Principle
Figure: Immobilisation diagram
Immobilisation is a technical approach whereby the chemical and physical properties of polluted materials are changed in order to establish the pollutants in those materials. Immobilisation is a treatment whereby polluted substances are established in a stable structure, for example, via the presence of insoluble products after a chemical reaction, or by capturing a polluted substance in a water-tight, inert polymer. The aim of the immobilisation process is to establish polluted components in waste products so that they will no longer form a threat to the environment over the long term. This makes it possible to (in the best case scenario) effectively implement the immobilised product as, for example, building material or (in the worst case scenario) to dispose of it in a safe manner.
Techniques based on the addition of organic or inorganic binding-substances: Establishment takes place by dosing organic or inorganic binding-substances which alter the structure of the soil so that it becomes impossible for pollutants to be transported through the soil. Inorganic binding-substances (cement, pozzolanes, flue dust) are mainly implemented to encapsulate the pollutant in a difficult to permeate matrix. Additives (clay, zeolite or water glass) are often added to effect additional physical/chemical binding. Organic binding-substances (bitumen, thermo-hardeners) are mainly used to ensure physical encapsulation.
When using vitrification, the mineral soil matrix (mostly silicates) is melted. The pollutants will be inclosed in the soil matrix when this cools down and consolidates (stollen).

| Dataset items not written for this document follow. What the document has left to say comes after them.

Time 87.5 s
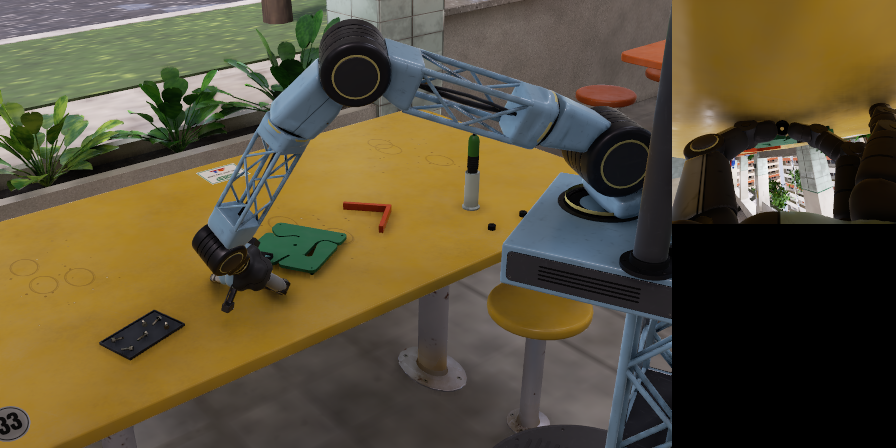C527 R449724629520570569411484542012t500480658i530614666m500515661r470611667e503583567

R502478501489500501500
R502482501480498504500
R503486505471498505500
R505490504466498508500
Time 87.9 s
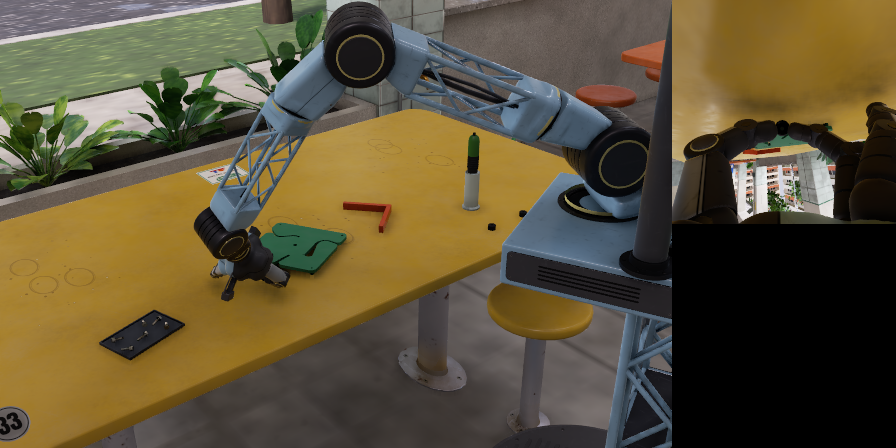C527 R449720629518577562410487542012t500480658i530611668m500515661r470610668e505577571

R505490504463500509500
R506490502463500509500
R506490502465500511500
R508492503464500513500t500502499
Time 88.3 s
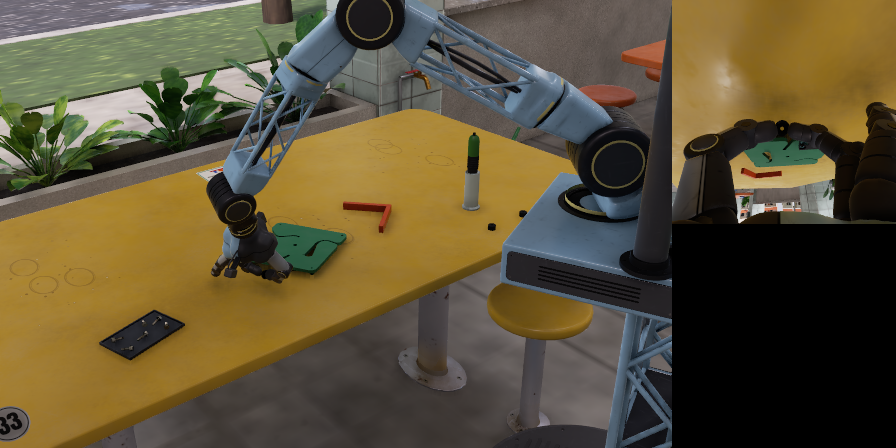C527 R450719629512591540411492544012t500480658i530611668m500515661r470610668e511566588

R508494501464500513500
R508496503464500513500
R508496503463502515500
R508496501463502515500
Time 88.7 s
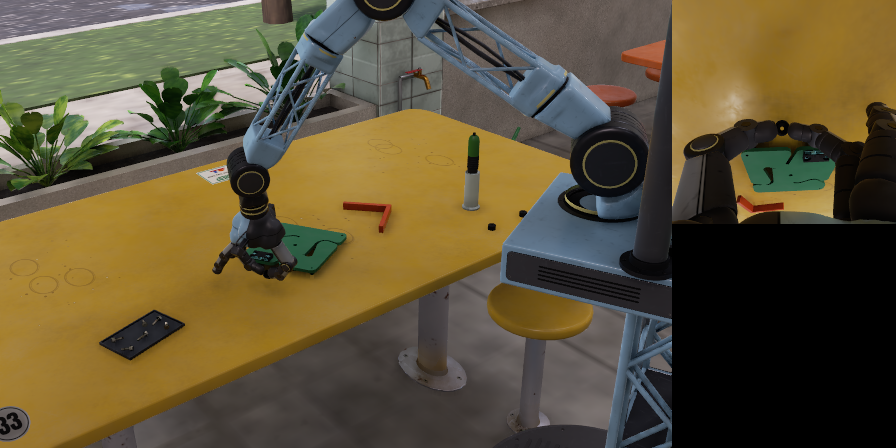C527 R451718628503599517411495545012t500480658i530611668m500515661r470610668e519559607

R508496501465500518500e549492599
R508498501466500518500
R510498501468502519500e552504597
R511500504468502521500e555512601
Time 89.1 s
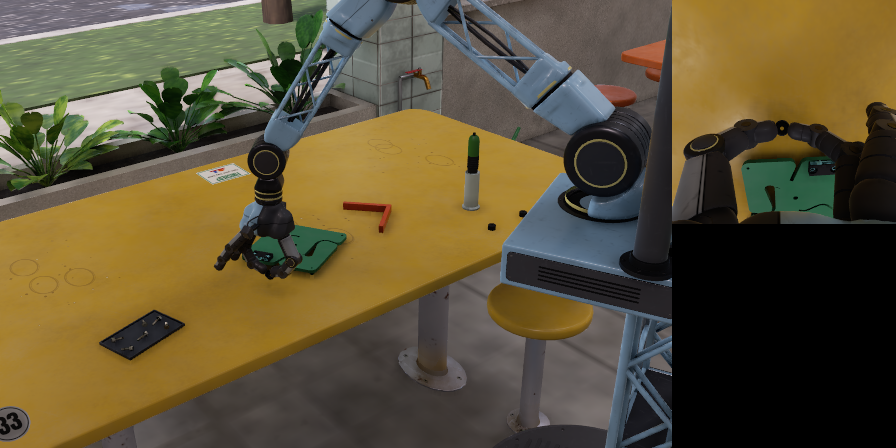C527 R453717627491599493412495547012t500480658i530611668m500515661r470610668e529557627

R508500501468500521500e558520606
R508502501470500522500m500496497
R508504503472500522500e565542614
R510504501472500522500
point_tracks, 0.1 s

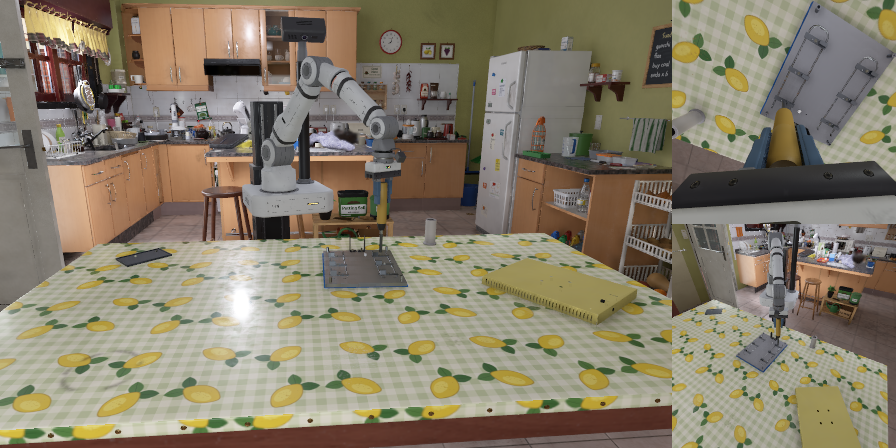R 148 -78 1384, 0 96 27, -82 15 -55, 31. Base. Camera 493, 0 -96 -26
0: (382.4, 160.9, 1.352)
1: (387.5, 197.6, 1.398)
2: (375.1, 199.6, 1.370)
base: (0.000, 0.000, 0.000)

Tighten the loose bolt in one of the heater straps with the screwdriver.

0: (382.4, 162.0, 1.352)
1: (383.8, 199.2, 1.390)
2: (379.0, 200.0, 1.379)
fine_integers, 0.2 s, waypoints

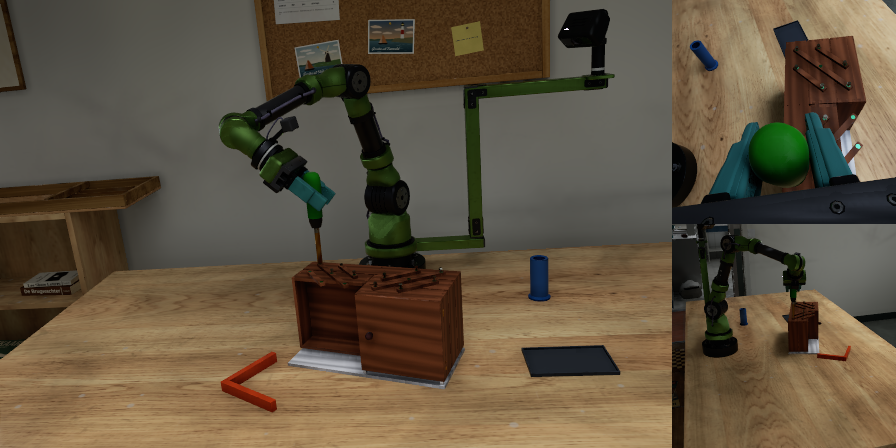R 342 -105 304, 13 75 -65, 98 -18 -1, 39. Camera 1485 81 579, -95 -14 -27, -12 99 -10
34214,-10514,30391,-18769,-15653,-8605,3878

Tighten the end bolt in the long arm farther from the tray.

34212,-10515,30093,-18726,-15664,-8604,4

Implementation area and implementation conditions
Infiltration of hardening substances is mainly suited to the immobilisation of inorganic compounds. There is significantly less effectiveness in volatile organic compounds. Details relating to the level of pollutants, particle dispersion, pH, organic substance content (max. 5 to 10 %), composition of inorganic compounds (inc. metals and sulphates) must be known in advance. Leaching tests on mobilised testing materials will eventually determine the composition of the additive for immobilisation. Tests showed that when cement was used as a binding instrument, it correctly increased the mobility of lead, arsenic and complex cyanides, rather than decreasing it.
Vitrification can be implemented in all types of soil pollution, irrespective of the soil type and the pollutant, though is not widely (2006) implemented due to the high cost price. Debris-like materials must be removed from the soil wherever possible (to at least 20%). Inflammable compounds can only be present up to a maximum weight percentage of between 5 to 10%. A minimum sodium and potassium content of 1.4% must be present.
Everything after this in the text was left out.